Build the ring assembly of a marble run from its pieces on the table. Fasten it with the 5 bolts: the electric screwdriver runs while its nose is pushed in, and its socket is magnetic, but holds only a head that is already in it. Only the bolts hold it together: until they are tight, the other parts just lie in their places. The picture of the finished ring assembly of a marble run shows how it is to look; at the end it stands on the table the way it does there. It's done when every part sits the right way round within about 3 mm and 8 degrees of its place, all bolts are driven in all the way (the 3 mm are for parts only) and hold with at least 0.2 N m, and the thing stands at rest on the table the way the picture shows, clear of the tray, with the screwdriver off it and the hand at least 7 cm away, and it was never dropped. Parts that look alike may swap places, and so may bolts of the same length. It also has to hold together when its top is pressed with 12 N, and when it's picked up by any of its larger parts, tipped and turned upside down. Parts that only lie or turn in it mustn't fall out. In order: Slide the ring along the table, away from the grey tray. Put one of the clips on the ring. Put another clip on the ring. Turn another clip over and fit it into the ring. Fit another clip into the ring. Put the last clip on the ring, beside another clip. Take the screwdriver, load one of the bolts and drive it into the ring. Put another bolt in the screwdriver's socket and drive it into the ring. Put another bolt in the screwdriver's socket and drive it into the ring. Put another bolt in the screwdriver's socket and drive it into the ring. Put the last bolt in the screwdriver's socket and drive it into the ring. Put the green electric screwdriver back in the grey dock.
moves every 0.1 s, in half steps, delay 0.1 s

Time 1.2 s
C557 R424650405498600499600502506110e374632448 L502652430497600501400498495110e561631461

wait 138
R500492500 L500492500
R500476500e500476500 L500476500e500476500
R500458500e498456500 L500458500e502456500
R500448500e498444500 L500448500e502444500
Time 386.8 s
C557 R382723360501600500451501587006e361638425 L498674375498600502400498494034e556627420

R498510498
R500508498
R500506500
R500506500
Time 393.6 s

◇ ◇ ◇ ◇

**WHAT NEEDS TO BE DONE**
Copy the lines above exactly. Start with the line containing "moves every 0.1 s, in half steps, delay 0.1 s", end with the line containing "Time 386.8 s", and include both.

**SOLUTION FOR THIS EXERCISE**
moves every 0.1 s, in half steps, delay 0.1 s

Time 1.2 s
C557 R424650405498600499600502506110e374632448 L502652430497600501400498495110e561631461

wait 138
R500492500 L500492500
R500476500e500476500 L500476500e500476500
R500458500e498456500 L500458500e502456500
R500448500e498444500 L500448500e502444500
Time 386.8 s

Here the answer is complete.